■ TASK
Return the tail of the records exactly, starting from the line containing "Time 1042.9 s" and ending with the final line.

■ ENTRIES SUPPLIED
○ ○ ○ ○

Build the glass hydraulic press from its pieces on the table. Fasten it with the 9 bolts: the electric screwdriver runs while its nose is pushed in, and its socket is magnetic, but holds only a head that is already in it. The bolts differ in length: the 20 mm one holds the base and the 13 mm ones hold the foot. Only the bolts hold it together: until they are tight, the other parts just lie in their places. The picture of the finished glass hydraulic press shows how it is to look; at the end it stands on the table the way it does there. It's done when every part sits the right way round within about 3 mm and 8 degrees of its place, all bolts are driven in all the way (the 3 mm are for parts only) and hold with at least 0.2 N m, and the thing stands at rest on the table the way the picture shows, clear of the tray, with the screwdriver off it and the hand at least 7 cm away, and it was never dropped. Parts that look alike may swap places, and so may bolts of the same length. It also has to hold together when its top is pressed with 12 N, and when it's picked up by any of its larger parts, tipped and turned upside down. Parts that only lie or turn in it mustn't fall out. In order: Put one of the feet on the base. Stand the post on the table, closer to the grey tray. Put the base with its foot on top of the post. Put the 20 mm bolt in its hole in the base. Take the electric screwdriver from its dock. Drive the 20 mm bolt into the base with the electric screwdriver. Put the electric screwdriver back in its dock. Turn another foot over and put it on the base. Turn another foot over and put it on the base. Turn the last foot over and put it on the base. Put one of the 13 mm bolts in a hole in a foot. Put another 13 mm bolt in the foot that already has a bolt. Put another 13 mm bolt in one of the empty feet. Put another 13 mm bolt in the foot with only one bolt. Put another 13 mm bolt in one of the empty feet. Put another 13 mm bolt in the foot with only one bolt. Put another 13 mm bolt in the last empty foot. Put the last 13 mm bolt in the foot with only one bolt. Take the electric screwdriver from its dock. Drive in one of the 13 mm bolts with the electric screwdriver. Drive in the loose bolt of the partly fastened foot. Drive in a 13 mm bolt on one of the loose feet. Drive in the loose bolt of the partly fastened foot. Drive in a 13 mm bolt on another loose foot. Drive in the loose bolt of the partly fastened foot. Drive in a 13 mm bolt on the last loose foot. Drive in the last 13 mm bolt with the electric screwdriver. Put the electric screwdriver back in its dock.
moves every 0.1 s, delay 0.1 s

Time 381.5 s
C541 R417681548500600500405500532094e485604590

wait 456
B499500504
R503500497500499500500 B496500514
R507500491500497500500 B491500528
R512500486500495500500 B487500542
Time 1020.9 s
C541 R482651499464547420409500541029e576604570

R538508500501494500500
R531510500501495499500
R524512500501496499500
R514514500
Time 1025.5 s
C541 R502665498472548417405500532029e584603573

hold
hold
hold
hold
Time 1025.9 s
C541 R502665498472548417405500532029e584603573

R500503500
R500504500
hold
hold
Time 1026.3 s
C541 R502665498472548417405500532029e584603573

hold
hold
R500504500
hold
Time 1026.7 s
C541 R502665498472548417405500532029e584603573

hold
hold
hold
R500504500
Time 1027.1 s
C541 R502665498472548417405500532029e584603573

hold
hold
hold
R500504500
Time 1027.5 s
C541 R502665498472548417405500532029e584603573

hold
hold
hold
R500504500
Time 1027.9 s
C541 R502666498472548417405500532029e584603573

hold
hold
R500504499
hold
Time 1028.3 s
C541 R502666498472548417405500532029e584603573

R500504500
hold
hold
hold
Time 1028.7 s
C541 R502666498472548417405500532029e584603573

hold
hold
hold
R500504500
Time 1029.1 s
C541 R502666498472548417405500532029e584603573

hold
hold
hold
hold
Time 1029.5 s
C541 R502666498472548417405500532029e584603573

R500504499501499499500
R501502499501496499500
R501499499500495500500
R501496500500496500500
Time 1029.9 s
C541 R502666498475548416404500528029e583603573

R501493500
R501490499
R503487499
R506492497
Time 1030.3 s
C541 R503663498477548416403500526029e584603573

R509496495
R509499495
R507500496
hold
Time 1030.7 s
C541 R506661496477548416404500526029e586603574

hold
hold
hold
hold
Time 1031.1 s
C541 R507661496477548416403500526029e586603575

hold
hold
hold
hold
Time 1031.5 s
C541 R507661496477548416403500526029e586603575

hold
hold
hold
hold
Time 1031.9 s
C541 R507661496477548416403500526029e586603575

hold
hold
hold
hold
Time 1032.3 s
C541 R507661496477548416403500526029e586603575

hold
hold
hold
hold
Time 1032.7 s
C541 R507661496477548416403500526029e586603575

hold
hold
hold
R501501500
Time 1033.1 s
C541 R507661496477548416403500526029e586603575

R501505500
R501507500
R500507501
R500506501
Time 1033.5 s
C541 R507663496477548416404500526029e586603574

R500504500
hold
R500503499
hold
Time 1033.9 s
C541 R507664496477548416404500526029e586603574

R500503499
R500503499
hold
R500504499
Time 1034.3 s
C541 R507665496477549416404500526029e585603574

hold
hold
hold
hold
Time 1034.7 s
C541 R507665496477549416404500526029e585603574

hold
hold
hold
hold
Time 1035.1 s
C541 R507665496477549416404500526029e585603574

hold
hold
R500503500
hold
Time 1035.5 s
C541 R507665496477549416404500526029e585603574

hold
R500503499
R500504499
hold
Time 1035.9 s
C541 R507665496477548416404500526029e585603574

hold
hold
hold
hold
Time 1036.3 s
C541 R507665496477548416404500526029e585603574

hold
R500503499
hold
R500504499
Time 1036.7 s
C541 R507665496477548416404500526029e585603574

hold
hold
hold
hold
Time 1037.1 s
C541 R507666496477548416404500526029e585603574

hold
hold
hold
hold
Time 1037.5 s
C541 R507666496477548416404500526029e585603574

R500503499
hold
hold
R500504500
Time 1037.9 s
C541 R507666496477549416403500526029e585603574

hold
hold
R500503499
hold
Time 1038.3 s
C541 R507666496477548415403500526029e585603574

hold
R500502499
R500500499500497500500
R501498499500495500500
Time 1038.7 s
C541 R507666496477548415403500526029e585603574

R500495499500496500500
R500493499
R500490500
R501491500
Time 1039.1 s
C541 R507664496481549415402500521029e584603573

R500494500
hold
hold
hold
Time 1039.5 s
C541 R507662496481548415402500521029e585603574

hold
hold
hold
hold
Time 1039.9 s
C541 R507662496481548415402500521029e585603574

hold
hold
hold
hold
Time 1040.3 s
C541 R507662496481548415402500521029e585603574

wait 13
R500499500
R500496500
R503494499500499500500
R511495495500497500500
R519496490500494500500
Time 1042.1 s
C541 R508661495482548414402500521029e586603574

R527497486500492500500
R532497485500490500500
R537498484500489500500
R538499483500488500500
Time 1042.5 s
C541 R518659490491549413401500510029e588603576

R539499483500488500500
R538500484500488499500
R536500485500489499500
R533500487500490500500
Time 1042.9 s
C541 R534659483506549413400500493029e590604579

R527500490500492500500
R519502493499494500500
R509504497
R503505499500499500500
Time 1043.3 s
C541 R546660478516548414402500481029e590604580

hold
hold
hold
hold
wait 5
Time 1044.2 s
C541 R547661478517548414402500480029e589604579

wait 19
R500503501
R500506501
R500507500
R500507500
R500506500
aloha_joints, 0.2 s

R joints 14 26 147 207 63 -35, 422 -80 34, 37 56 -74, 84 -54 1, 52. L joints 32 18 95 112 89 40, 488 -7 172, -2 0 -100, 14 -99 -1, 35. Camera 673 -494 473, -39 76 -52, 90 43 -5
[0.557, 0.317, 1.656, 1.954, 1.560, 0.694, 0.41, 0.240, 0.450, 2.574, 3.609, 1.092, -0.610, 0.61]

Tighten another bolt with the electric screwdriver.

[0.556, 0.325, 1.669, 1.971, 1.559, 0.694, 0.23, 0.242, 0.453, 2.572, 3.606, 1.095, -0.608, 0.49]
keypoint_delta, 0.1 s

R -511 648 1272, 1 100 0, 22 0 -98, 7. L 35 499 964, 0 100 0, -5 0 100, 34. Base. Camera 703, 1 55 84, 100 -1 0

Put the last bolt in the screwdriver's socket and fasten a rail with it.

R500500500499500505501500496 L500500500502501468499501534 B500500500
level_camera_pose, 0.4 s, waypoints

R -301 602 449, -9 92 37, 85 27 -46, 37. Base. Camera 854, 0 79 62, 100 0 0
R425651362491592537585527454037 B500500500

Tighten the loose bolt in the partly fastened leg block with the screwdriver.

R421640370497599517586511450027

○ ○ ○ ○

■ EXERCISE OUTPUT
Time 1042.9 s
C541 R534659483506549413400500493029e590604579

R527500490500492500500
R519502493499494500500
R509504497
R503505499500499500500
Time 1043.3 s
C541 R546660478516548414402500481029e590604580

hold
hold
hold
hold
wait 5
Time 1044.2 s
C541 R547661478517548414402500480029e589604579

wait 19
R500503501
R500506501
R500507500
R500507500
R500506500
aloha_joints, 0.2 s

R joints 14 26 147 207 63 -35, 422 -80 34, 37 56 -74, 84 -54 1, 52. L joints 32 18 95 112 89 40, 488 -7 172, -2 0 -100, 14 -99 -1, 35. Camera 673 -494 473, -39 76 -52, 90 43 -5
[0.557, 0.317, 1.656, 1.954, 1.560, 0.694, 0.41, 0.240, 0.450, 2.574, 3.609, 1.092, -0.610, 0.61]

Tighten another bolt with the electric screwdriver.

[0.556, 0.325, 1.669, 1.971, 1.559, 0.694, 0.23, 0.242, 0.453, 2.572, 3.606, 1.095, -0.608, 0.49]
keypoint_delta, 0.1 s

R -511 648 1272, 1 100 0, 22 0 -98, 7. L 35 499 964, 0 100 0, -5 0 100, 34. Base. Camera 703, 1 55 84, 100 -1 0

Put the last bolt in the screwdriver's socket and fasten a rail with it.

R500500500499500505501500496 L500500500502501468499501534 B500500500
level_camera_pose, 0.4 s, waypoints

R -301 602 449, -9 92 37, 85 27 -46, 37. Base. Camera 854, 0 79 62, 100 0 0
R425651362491592537585527454037 B500500500

Tighten the loose bolt in the partly fastened leg block with the screwdriver.

R421640370497599517586511450027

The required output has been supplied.